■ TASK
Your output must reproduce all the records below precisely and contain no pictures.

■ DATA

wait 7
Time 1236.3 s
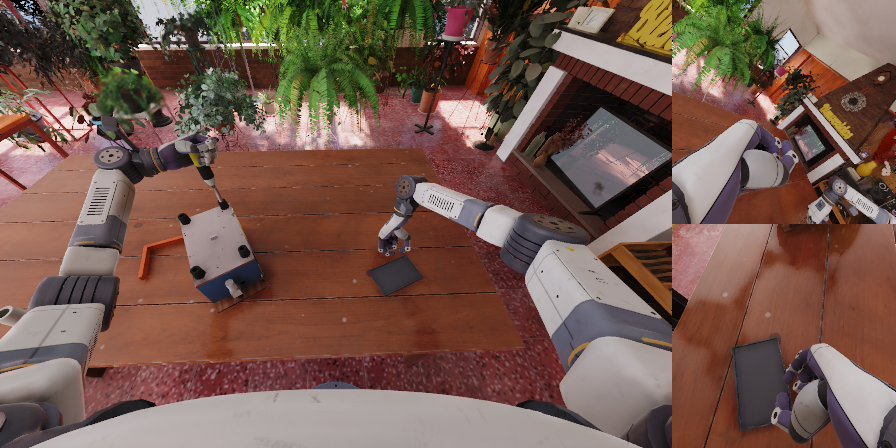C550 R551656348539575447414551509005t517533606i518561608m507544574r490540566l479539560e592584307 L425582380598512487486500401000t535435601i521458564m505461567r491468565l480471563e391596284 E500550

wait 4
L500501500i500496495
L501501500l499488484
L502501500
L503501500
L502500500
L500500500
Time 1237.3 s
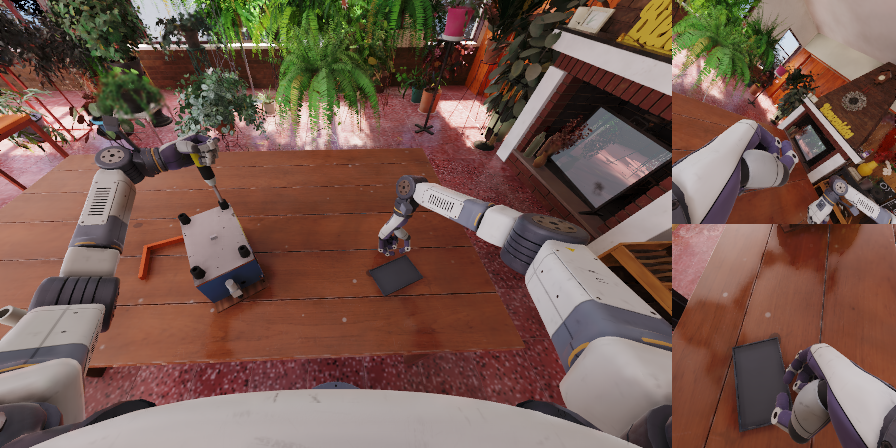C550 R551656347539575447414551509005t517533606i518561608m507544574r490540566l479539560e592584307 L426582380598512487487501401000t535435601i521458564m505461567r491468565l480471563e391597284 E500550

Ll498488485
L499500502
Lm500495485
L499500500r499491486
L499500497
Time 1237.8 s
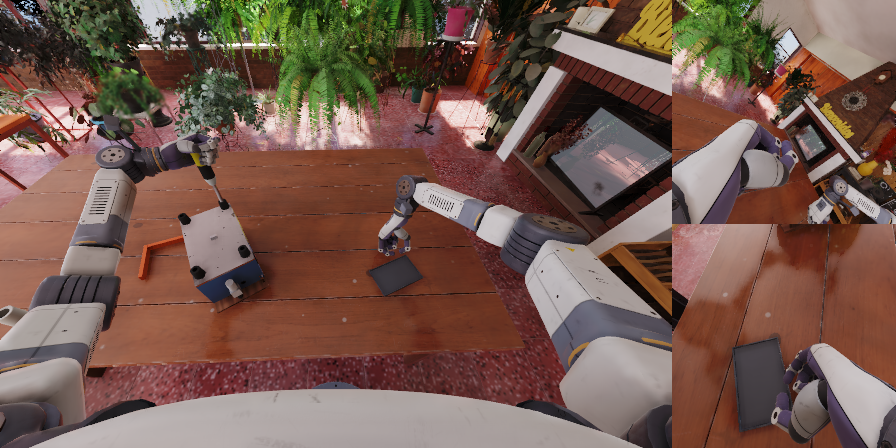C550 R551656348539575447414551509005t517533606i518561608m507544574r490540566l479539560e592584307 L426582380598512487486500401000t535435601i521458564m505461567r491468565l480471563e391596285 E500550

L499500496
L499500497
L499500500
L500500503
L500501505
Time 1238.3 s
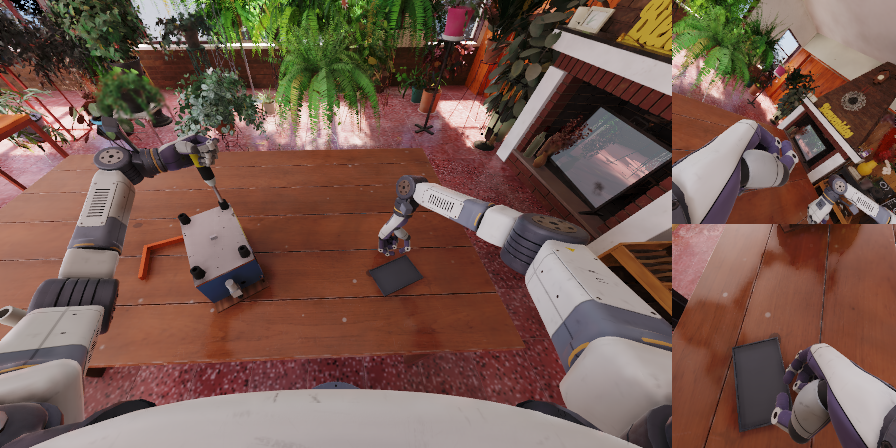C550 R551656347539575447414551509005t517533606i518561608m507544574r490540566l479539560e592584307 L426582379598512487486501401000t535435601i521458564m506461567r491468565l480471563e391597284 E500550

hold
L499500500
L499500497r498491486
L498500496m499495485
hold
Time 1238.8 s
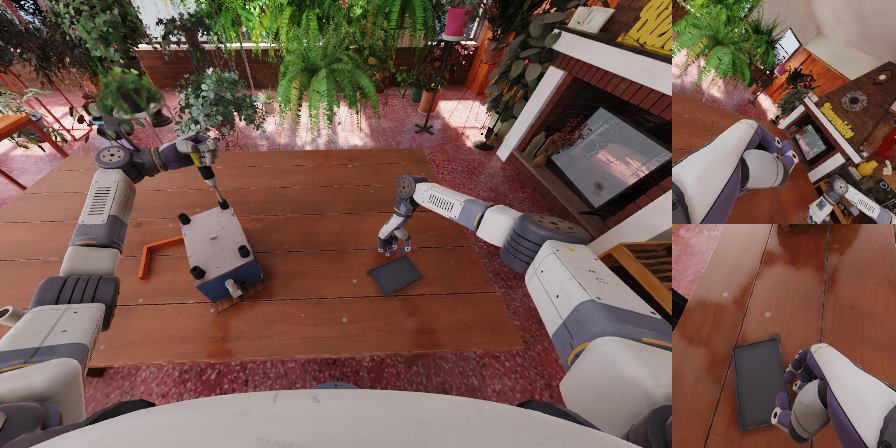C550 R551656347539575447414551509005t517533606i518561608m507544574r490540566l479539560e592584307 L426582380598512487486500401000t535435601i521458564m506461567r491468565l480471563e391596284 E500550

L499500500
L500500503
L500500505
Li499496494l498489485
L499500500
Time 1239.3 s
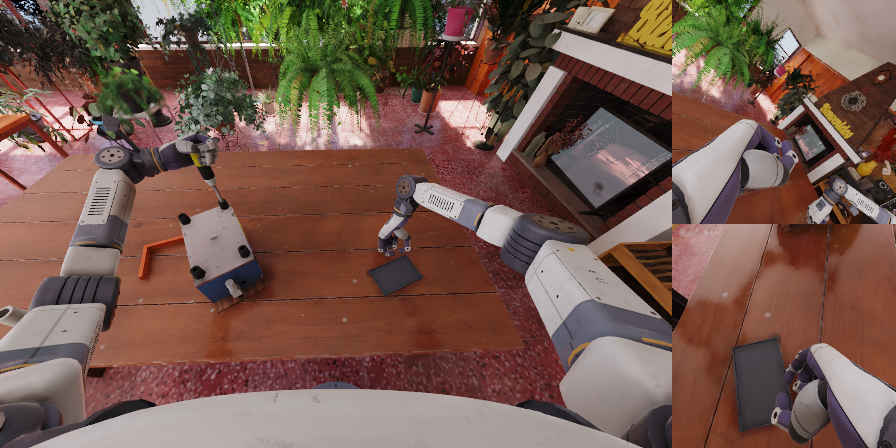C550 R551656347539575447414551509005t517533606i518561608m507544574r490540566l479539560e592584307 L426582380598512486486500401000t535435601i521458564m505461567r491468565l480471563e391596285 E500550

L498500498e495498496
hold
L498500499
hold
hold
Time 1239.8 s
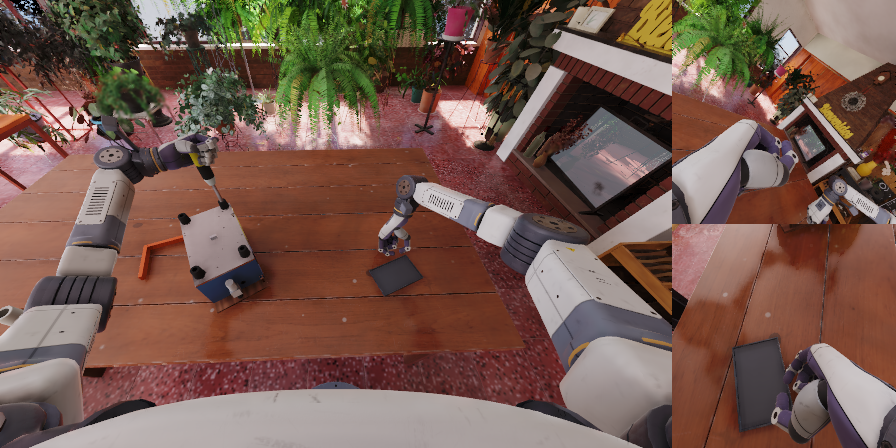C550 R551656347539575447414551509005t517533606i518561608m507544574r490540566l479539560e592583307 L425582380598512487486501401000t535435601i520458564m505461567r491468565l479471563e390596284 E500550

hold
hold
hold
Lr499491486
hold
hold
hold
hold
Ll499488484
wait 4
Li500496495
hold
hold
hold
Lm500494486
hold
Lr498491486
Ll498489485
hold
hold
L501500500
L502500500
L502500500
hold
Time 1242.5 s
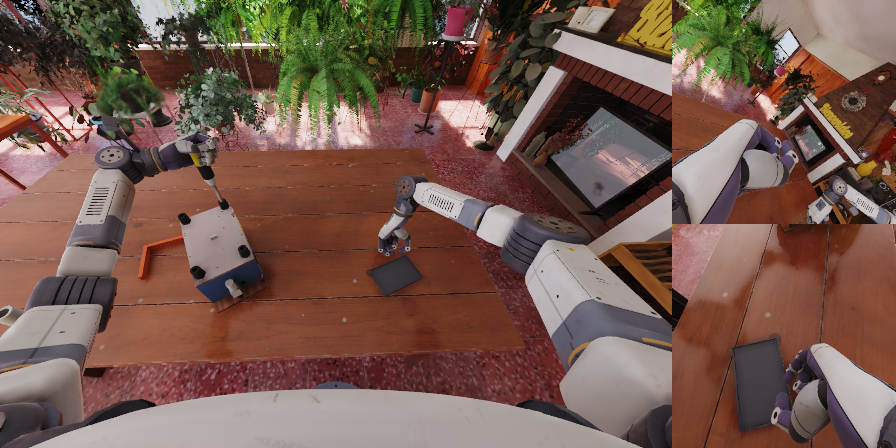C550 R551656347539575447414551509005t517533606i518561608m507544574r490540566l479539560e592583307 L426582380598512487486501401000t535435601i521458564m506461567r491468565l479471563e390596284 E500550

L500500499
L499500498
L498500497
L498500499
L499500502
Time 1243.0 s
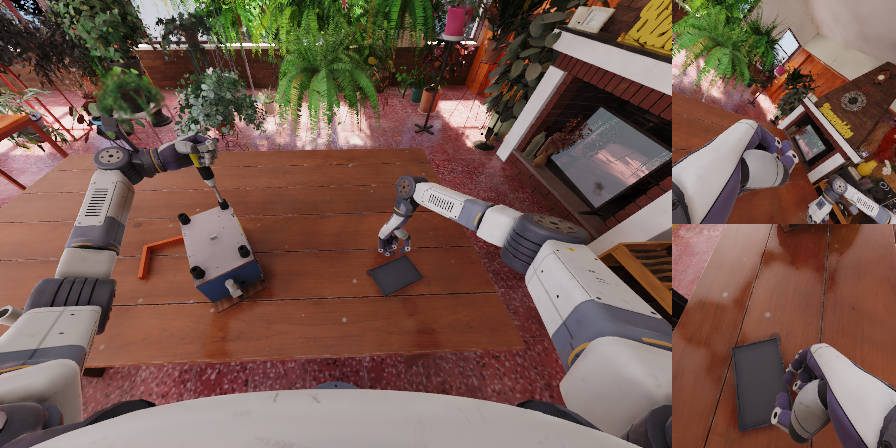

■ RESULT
wait 7
Time 1236.3 s
C550 R551656348539575447414551509005t517533606i518561608m507544574r490540566l479539560e592584307 L425582380598512487486500401000t535435601i521458564m505461567r491468565l480471563e391596284 E500550

wait 4
L500501500i500496495
L501501500l499488484
L502501500
L503501500
L502500500
L500500500
Time 1237.3 s
C550 R551656347539575447414551509005t517533606i518561608m507544574r490540566l479539560e592584307 L426582380598512487487501401000t535435601i521458564m505461567r491468565l480471563e391597284 E500550

Ll498488485
L499500502
Lm500495485
L499500500r499491486
L499500497
Time 1237.8 s
C550 R551656348539575447414551509005t517533606i518561608m507544574r490540566l479539560e592584307 L426582380598512487486500401000t535435601i521458564m505461567r491468565l480471563e391596285 E500550

L499500496
L499500497
L499500500
L500500503
L500501505
Time 1238.3 s
C550 R551656347539575447414551509005t517533606i518561608m507544574r490540566l479539560e592584307 L426582379598512487486501401000t535435601i521458564m506461567r491468565l480471563e391597284 E500550

hold
L499500500
L499500497r498491486
L498500496m499495485
hold
Time 1238.8 s
C550 R551656347539575447414551509005t517533606i518561608m507544574r490540566l479539560e592584307 L426582380598512487486500401000t535435601i521458564m506461567r491468565l480471563e391596284 E500550

L499500500
L500500503
L500500505
Li499496494l498489485
L499500500
Time 1239.3 s
C550 R551656347539575447414551509005t517533606i518561608m507544574r490540566l479539560e592584307 L426582380598512486486500401000t535435601i521458564m505461567r491468565l480471563e391596285 E500550

L498500498e495498496
hold
L498500499
hold
hold
Time 1239.8 s
C550 R551656347539575447414551509005t517533606i518561608m507544574r490540566l479539560e592583307 L425582380598512487486501401000t535435601i520458564m505461567r491468565l479471563e390596284 E500550

hold
hold
hold
Lr499491486
hold
hold
hold
hold
Ll499488484
wait 4
Li500496495
hold
hold
hold
Lm500494486
hold
Lr498491486
Ll498489485
hold
hold
L501500500
L502500500
L502500500
hold
Time 1242.5 s
C550 R551656347539575447414551509005t517533606i518561608m507544574r490540566l479539560e592583307 L426582380598512487486501401000t535435601i521458564m506461567r491468565l479471563e390596284 E500550

L500500499
L499500498
L498500497
L498500499
L499500502
Time 1243.0 s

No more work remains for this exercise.